SPD: Rechtsextremismus bleibt größte Gefahr für Demokratie

Der Vorsitzende der SPD-Landtagsfraktion, Julian Barlen, hat die Ergebnisse des Verfassungsschutzberichts 2024 als alarmierend bezeichnet.

Der Bericht mache deutlich, dass der Rechtsextremismus die größte Bedrohung für die freiheitliche Demokratie darstellt. Mehr als die Hälfte des extremistischen Personenpotenzials in Mecklenburg-Vorpommern sei rechtsextrem, mit einer besorgniserregenden Radikalisierung, insbesondere unter Jugendlichen.
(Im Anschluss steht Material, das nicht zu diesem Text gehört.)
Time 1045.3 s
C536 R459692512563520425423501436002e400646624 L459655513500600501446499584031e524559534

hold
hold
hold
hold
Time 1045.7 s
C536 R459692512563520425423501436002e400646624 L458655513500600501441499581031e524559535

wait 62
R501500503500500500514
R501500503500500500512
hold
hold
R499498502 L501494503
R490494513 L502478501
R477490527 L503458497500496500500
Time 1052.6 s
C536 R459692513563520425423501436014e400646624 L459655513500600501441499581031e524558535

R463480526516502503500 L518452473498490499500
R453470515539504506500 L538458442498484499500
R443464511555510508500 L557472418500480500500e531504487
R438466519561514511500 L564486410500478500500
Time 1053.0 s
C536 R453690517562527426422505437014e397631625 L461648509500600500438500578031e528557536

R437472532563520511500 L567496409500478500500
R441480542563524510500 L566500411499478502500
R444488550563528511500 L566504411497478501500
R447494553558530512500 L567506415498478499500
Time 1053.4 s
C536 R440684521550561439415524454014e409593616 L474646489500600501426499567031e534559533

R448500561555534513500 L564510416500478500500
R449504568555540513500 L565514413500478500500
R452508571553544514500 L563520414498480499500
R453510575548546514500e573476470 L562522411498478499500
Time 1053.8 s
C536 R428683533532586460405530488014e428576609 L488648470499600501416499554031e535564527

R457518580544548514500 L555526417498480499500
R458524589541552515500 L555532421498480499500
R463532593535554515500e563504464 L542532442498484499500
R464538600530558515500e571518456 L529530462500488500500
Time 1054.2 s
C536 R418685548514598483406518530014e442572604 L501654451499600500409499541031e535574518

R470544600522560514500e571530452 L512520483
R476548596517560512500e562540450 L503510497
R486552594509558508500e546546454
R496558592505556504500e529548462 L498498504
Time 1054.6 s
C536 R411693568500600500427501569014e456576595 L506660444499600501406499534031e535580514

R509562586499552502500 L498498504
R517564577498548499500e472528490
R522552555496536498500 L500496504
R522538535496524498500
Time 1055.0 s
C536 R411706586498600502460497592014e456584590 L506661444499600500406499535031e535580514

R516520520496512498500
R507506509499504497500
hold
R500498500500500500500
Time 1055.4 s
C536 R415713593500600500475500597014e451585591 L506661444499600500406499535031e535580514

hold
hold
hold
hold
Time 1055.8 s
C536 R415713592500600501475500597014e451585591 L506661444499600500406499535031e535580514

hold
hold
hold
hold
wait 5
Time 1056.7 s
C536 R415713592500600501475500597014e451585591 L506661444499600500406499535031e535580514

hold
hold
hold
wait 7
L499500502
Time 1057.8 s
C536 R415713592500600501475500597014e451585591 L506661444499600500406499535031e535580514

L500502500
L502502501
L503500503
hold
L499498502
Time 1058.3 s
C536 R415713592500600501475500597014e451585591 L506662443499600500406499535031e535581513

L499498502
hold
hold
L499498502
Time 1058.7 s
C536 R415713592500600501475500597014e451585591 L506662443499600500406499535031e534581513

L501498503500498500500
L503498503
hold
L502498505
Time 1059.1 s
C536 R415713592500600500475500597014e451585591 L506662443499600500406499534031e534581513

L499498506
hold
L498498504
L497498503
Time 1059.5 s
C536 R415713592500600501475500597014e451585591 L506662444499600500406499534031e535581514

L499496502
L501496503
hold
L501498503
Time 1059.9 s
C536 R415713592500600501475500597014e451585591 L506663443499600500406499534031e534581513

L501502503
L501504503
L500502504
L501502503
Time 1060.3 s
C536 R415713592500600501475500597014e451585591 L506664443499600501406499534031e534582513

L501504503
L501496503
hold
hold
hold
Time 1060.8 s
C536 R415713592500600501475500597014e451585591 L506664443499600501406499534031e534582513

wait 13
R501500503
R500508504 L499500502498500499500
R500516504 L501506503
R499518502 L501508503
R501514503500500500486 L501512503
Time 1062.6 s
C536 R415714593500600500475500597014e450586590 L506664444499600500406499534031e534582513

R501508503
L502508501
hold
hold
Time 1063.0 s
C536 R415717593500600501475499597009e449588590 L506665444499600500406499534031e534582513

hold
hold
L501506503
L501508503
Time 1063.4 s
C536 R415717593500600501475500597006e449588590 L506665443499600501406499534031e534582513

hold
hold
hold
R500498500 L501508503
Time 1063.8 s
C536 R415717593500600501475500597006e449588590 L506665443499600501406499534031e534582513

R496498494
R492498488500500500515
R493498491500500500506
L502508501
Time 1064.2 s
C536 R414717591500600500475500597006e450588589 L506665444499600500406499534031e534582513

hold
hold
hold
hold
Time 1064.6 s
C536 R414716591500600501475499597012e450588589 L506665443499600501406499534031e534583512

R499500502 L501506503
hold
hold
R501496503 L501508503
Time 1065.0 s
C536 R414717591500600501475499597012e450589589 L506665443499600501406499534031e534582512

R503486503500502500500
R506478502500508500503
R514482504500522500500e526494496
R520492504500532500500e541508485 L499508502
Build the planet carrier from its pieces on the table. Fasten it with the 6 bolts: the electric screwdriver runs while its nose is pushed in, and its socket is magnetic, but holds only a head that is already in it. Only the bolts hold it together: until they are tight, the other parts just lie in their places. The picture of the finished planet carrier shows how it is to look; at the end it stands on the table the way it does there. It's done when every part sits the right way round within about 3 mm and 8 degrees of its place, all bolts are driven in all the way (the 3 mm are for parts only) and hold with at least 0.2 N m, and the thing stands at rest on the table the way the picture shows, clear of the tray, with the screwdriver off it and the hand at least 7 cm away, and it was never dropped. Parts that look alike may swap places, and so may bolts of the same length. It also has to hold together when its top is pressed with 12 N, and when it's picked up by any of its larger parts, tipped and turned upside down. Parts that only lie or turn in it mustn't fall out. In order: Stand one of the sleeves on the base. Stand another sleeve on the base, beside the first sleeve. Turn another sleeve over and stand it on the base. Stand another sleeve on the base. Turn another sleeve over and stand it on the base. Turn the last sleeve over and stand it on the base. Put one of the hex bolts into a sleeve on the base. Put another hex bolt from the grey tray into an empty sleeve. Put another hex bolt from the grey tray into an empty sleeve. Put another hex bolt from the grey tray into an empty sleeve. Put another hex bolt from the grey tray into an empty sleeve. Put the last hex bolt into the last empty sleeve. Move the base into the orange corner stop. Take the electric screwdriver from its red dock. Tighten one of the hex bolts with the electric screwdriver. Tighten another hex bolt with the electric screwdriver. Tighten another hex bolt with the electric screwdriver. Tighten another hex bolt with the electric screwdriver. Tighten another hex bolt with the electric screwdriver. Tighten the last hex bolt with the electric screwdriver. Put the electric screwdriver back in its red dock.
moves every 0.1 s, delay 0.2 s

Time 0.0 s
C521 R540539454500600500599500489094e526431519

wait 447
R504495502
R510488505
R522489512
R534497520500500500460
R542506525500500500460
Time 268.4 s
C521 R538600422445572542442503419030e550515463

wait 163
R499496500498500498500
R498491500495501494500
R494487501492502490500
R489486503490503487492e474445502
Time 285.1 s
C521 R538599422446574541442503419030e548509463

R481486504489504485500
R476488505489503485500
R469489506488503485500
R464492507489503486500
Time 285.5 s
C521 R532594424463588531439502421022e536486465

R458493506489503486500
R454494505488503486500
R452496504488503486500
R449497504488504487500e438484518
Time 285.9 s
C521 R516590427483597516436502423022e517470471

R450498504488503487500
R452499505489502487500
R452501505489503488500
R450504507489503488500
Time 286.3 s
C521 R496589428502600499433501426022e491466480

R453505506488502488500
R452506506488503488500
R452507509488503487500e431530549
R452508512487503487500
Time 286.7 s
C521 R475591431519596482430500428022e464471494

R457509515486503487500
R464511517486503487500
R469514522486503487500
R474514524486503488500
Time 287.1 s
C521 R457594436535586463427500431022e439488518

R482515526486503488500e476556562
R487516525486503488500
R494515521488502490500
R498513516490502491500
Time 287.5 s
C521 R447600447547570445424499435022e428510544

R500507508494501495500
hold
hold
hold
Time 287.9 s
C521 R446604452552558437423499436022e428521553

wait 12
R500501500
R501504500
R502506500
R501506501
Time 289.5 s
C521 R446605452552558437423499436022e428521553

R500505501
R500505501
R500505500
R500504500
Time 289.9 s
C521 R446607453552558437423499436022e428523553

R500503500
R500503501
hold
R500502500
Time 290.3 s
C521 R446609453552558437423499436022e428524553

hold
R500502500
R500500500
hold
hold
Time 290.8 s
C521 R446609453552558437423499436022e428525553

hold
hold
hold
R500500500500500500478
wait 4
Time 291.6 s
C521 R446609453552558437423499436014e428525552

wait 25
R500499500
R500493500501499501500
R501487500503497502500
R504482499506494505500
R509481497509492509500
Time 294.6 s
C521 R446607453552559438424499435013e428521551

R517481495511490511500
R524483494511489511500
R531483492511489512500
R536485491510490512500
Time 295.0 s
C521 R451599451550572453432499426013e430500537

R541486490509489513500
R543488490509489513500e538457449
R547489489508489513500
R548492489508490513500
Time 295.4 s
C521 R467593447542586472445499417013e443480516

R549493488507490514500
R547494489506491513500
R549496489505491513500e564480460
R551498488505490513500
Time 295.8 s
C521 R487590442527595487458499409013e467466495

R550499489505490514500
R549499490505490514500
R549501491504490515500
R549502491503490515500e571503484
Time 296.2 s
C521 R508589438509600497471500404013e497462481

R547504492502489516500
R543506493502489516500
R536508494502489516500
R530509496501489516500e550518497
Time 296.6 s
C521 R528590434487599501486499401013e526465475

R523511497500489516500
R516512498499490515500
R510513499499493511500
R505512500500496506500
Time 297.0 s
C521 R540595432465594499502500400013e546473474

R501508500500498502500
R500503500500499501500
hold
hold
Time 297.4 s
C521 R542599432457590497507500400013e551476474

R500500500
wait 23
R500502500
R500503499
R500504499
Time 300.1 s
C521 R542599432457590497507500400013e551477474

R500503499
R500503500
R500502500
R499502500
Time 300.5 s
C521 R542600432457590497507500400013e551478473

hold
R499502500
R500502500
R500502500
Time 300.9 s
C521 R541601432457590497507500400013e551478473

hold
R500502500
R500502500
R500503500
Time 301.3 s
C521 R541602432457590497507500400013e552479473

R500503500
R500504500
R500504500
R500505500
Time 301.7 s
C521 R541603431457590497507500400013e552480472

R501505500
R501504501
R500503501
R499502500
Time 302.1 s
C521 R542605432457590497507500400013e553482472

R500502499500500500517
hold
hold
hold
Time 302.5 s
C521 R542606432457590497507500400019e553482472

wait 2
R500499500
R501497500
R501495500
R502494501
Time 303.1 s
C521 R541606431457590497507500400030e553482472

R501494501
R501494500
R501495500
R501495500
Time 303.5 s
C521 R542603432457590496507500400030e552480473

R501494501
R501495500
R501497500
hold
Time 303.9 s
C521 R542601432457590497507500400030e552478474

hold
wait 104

Die politisch motivierte Kriminalität von rechts habe einen Höchststand erreicht.

Barlen äußerte sich besonders besorgt über die gezielte digitale Radikalisierung junger Menschen. Er erklärte: „Was früher im Hinterhof stattfand, passiert heute in verschlüsselten Chats und TikTok-Videos.

Rechte Ideologen vergiften die Köpfe, ganz gezielt, ganz früh.“ Zudem kritisierte er die AfD, die mit ihrer Hetze dieser Entwicklung Vorschub leiste. Barlen betonte, dass die AfD in Mecklenburg-Vorpommern sich bewusst in die rechtsextreme Ecke stelle, was demokratiegefährdend sei.

Ein weiterer Schwerpunkt des Berichts sei die Präsenz von Extremisten im öffentlichen Dienst.

Barlen forderte eine Null-Toleranz-Haltung gegenüber Extremismus in staatlichen Strukturen. Die SPD-Fraktion habe bereits einen Antrag eingebracht, um gemeinsam mit Bund und Ländern wirksamere rechtliche Grundlagen zu schaffen, um verfassungsfeindliche Personen aus dem öffentlichen Dienst zu entfernen.